TEMA : EDUCACIÓN EN VALORES

DOCENTE : COORDINACIÓN ACADÉMICA

INTEGRANTE :
 Zevallos Falcón, Hugo

MODULO : VII.

TINGO MARIA – PERÚ


2016
EVALUACIÓN
1. ¿CÓMO PODRÍA DESARROLLAR EN LOS ALUMNOS VALORES
COMO EL RESPETO, EL AMOR AL PRÓJIMO, LOS BUENOS HÁBITOS EN
LA CASA Y EN EL COLEGIO?
Para responder esta pregunta sería bueno analizar, en primer lugar, algunos
conceptos:
El respeto o reconocimiento es la consideración de que alguien o incluso algo
tiene un valor por sí mismo y se establece como reciprocidad: respeto mutuo,
reconocimiento mutuo. El término se refiere a cuestiones morales y éticas, es
utilizado en filosofía política y otras ciencias sociales como la antropología, la
sociología y la psicología.

El respeto en las relaciones interpersonales comienza en el individuo, en el


reconocimiento del mismo como entidad única que necesita que se comprenda
al otro. Consiste en saber valorar los intereses y necesidades de otro individuo.
El respeto es un valor que permite que el hombre pueda reconocer, aceptar,
apreciar y valorar las cualidades del prójimo y sus derechos. Es decir, el respeto
es el reconocimiento del valor propio y de los derechos de los individuos y de la
sociedad.

El respeto no sólo se manifiesta hacia la actuación de las personas o hacia las


leyes. También se expresa hacia la autoridad, como sucede con los alumnos y
sus maestros o los hijos y sus padres.

El respeto permite que la sociedad viva en paz, en una sana convivencia en base
a normas e instituciones. Implica reconocer en sí y en los demás los derechos y
las obligaciones, por eso suele sintetizarse en la frase “no hagas a los demás lo
que no quieres que te hagan a ti”.
Por el contrario, la falta de respeto genera violencia y enfrentamientos. Cuando
dicha falta corresponde a la violación de una norma o de una ley, incluso es
castigada a nivel formal. Este castigo puede ser una multa económica o hasta el
encarcelamiento.
El amor al prójimo: En las relaciones de la persona con su medio, el amor se
ha clasificado en diferentes manifestaciones; en virtud de ello, pueden aparecer
una o más de las siguientes:
· Amor autopersonal: El amor propio, amor compasivo, es, desde el punto
de vista de la psicología humanista, el sano amor hacia uno mismo. Aparece
situado como prerrequisito de la autoestima y, en cierto contexto, como sinónimo
de ésta. Es algo positivo para el desarrollo personal e indispensable para las
buenas relaciones interpersonales, y no debe confundirse con el narcisismo, que
conlleva egocentrismo y que coincide con una autoestima baja.
· Amor incondicional: Es el amor compasivo, altruista, que se profesa sin
esperar nada a cambio. El amor espiritual, predicado por las diferentes
religiones, es el amor incondicional por antonomasia.
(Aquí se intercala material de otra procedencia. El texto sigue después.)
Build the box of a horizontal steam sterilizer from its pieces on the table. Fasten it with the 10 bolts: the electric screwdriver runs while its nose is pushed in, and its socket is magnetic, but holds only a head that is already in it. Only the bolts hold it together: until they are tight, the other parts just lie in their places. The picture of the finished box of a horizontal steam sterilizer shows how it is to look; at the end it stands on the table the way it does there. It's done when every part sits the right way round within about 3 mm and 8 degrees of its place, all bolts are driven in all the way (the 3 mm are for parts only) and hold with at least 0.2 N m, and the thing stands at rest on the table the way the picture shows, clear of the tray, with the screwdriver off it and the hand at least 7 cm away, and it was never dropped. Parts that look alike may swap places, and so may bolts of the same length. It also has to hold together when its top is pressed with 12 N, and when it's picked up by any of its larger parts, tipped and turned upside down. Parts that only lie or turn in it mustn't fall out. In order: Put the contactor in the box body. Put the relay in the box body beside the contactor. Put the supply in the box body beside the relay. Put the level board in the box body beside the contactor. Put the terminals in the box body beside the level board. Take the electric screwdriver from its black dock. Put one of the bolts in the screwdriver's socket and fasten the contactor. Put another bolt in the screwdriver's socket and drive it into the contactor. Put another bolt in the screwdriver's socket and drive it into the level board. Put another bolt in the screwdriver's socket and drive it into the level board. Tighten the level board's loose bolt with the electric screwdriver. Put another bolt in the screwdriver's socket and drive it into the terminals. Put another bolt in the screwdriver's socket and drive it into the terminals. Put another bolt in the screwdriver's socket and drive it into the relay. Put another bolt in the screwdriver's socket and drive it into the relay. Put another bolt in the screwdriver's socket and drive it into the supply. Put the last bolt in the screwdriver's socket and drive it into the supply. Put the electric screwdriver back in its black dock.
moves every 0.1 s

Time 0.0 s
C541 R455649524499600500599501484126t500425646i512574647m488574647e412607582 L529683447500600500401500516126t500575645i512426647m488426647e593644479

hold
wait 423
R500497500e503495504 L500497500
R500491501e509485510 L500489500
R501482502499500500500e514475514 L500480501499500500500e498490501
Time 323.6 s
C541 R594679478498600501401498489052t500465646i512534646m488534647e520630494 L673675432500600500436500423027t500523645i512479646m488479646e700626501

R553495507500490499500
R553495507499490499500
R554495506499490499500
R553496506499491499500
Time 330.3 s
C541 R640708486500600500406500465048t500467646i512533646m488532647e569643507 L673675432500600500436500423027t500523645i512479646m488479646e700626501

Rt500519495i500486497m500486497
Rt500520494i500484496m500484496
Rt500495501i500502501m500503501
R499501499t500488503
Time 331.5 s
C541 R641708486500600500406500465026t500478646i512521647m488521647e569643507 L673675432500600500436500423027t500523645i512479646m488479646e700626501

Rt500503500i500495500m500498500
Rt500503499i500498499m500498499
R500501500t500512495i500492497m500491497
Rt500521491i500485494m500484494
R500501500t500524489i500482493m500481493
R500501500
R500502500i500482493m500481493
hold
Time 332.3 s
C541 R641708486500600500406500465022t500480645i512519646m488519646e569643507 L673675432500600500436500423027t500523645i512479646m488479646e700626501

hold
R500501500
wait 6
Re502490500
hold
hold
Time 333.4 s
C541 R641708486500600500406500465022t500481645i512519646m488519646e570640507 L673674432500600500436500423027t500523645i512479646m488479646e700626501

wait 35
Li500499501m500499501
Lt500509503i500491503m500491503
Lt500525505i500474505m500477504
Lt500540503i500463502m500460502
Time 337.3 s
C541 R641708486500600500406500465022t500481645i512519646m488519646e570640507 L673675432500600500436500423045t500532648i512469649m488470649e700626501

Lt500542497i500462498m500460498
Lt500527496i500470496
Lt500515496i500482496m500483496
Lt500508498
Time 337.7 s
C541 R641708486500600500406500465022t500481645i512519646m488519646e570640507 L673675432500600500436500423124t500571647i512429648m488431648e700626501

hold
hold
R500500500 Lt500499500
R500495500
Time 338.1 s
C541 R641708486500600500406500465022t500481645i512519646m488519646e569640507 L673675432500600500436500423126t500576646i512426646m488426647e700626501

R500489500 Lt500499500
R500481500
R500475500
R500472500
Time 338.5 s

El amor maternal, o amor
de madre a hijo, se reconoce también como amor de este tipo, y, por tradición,
se considera motivado por un fuerte instinto que lo hace especialmente intenso;
no obstante, hay también quien cuestiona la existencia de dicho instinto.
· Amor filial: Entre hijos y padres (y, por extensión, entre descendientes y
ancestros).
· Amor fraternal: En su sentido estricto, es el afecto entre hermanos,
aunque puede extenderse a otros parientes exceptuados los padres y los
descendientes. Nace de un sentimiento profundo de gratitud y reconocimiento a
la familia, y se manifiesta por emociones que apuntan a la convivencia, la
colaboración y la identificación de cada sujeto dentro de una estructura de
parentesco.
· Amistad: Cercano al amor fraternal, es un sentimiento que nace de la
necesidad de los seres humanos de socializar.
· El amor al prójimo nace a su vez del uso de la facultad de la mente de
empatizar y tolerar, y constituye la abstracción de la amistad. Para Erich Fromm,
dicho amor al prójimo equivale al amor fraternal y al amor predicado en la Biblia
mediante la frase «amarás al prójimo como a ti mismo».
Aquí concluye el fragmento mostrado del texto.